Friday, March 6, 2009

A Word About Cost

One of the most pernicious problems associated with dealing with Parental Alienation in the courtroom is cost. These cases can be very expensive. An attorney’s success is premised on him or her being well prepared, which requires significant time and money. Experts are often part of the mix, which also represents added expenses. It is therefore reasonable to question the necessity of hiring an additional person to the team in the form of a consultant, when there is already so much expense.

However, in cases involving Parental Alienation, the experienced consultant – properly having both extensive clinical and professional experience with Parental alienation, as well as considerable time in the courtroom – can actually reduce cost. A common example can perhaps make this clear. As noted above, Expert witnesses are often required in these cases. When an experienced consultant is not involved, this typically takes the form of the attorney finding and hiring the expert, usually from a pool of forensic experts in the given community. If the local experts do not have adequate experience in Parental Alienation, then the attorney is faced with trying to find such an expert who can then be imported for the purpose of litigation. Depending on the attorney’s network of such experts, his or her degree of understanding of the issues, and his or her time in finding such an expert, the expert is eventually found. Once this occurs, the attorney educates the expert about the case and then sends them voluminous documents about the case for their review. Having served in this capacity, I can attest that the preparation required to be able to testify in such a matter can and often is a great many hours of reading over documents that may or may not be germane to the issue. This review and preparation time consists of the expert organizing, reviewing and sifting through all of the documentation in an effort to prepare for testimony. This process can and often takes many hours and typically costs thousands of dollars. This is, of course, even before any conclusions and opinions are hatched. Once this happens, then the expert and the attorney will spend significant time in consultation with each other for strategic and preparatory purposes. This can also take hours and thousands of dollars.

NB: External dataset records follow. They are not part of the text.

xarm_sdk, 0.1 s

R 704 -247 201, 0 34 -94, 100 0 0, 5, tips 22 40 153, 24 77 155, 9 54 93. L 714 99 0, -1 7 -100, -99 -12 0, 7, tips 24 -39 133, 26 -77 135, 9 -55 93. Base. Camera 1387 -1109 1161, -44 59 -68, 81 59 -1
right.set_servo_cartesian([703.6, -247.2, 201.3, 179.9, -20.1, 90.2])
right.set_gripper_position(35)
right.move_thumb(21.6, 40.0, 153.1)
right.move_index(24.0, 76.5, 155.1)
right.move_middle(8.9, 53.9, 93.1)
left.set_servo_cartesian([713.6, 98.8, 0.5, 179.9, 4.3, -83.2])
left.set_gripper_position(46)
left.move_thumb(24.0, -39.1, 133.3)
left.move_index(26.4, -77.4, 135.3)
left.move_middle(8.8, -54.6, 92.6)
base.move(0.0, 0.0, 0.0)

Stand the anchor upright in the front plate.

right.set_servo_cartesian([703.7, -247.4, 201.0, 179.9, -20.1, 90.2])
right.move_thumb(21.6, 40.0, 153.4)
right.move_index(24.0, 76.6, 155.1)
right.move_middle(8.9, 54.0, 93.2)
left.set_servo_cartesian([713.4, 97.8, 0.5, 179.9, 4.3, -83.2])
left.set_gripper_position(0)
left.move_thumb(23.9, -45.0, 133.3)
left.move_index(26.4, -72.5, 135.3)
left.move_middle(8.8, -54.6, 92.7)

This process is however different with a consultant on board. First, the consultant would take responsibility for finding the best and most viable expert - either locally or not – based on the issues involved. This selection process involves matching the expert to the issue being argued, which should not fall onto the attorney, who could not be expected to know such subtle differences. Even the best prepared attorney should not be expected to be able to perform this function. With the consultant on board, the attorney expends none of their billable time on such a search, yet ends up with a more thoroughly researched choice of experts. Secondly, the consultant would have already reviewed and boiled down the issues and the specific documents that would be necessary for the expert to review and would be able to present it to them in their “own language.” Less time is therefore spent getting the expert up to speed since they do not have to start from scratch. The case is presented to him or her by the consultant who has already pre-digested it. The preparatory time for the expert is therefore significantly reduced to sometimes a fraction of what would have been the case were the consultant not involved.